Progrès ? Succès ? Plafond ? Depuis un an et demi et sa percée lors d’une partielle dans l’Oise, les résultats électoraux du FN sont particulièrement scrutés et commentés. Cartes à la main, le politologue Joël Gombin a voulu revenir, à froid, sur le scrutin européen du 25 mai. Une analyse détaillée et géographique particulièrement intéressante – et inquiétante – à l’heure où Marine Le Pen s’envole dans les sondages. Pour le chercheur au CURAPP-UPJV, membre de l’Observatoire des radicalités politiques qui publie une note ce mardi pour la fondation Jean-Jaurès, le FN a certes réussi une surmobilisation de son électorat, mais il tend également à élargir son vivier d’électeurs.

Le politologue a travaillé à partir des résultats des élections agrégés au niveau communal ou au niveau des bureaux de vote pour Paris, et les a comparés aux résultats des élections européennes de 2009. « Mais ce scrutin ne peut suffire car le niveau du vote FN était très bas », précise le chercheur, qui a également comparé avec les résultats de la présidentielle de 2012. On peut ainsi voir commune par commune comment a évolué sociologiquement et politiquement cet électorat. Joël Gombin décrypte pour Libération les principaux enseignements de ses travaux, autour de quatre cartes.
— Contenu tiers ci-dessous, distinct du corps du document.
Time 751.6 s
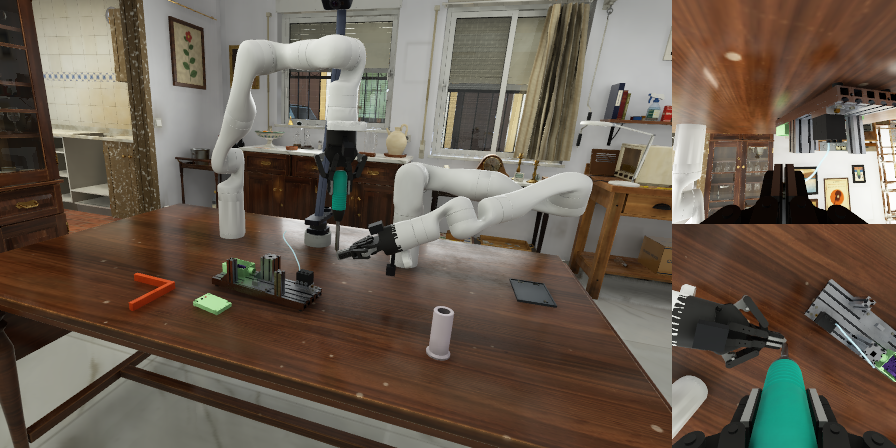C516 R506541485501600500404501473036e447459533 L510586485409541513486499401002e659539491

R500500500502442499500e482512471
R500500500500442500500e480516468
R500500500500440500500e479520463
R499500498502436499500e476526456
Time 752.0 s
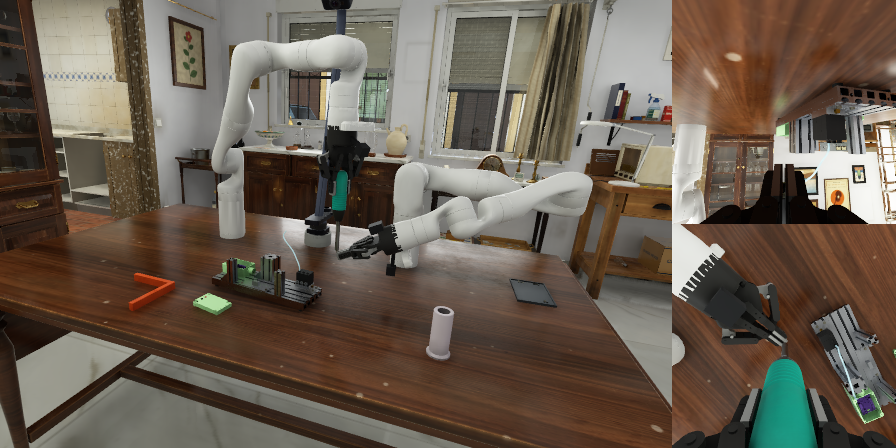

Un approfondissement de l’assise électorale du FN

« Le niveau du vote FN est exceptionnellement élevé pour ce scrutin. Certains ont voulu le relativiser en soulignant que c’était moins de voix qu’en 2012, à la présidentielle. Certes, mais le taux de participation est presque deux fois inférieur. L’explication dominante donnée à ce moment-là est celle d’une mobilisation différentielle, c’est-à-dire que le FN a su mieux que les autres partis mobiliser son électorat. A mes yeux, c’est une composante de l’équation, mais ce n’est pas la seule. »

Le vote FN aux européennes 2014 :

Résultats du FN aux européennes de 2014 en pourcentage des suffrages exprimés.

« A travers ces cartes, on voit, à la fois un approfondissement et un élargissement de l’assise électorale du FN. Il y a un potentiel, le vote FN peut encore progresser. »

« Ainsi on peut voir que dans 5.440 communes, c’est-à-dire une sur sept, en France, le FN obtient plus en pourcentage des inscrits que Marine Le Pen à la présidentielle. Il obtient plus de voix, avec une participation pourtant plus faible. Cela veut dire qu’au-delà de l’hypothèse de la mobilisation différentielle, le FN a su mobiliser au-delà de son potentiel de 2012. Je n’aime pas trop la notion de "réservoir", mais si on veut l’utiliser, on peut dire qu’en 2012, le FN n’a pas atteint le maximum de ses ressources. »

Un vote qui monte dans la petite bourgeoisie

Vote FN en 2014 par rapport à un indice 100 en 2012. Évolution du vote FN (progression en 2014 par rapport à un indice 100 en 2012).

« Sur la carte ci-dessus, plus c’est bleu, plus le FN est en retrait, comme en Bretagne, en Alsace, en Corse. Plus c’est rouge, plus le score du FN est important par rapport à 2012. On le voit bien pour la grande circonscription du Nord-Ouest où Marine le Pen était tête de liste. Il y a certainement eu un effet d’entraînement. On voit du rouge en Corrèze : c’est une forte progression qui correspond à un effet creux, après le vote pour Hollande en 2012, conforme à ce qu’on appelle l’effet "friends and neighbours", la prime aux élus du coin, familiers. »

Vote FN en 2014 par rapport à un indice 100 en 2012, en anamorphose.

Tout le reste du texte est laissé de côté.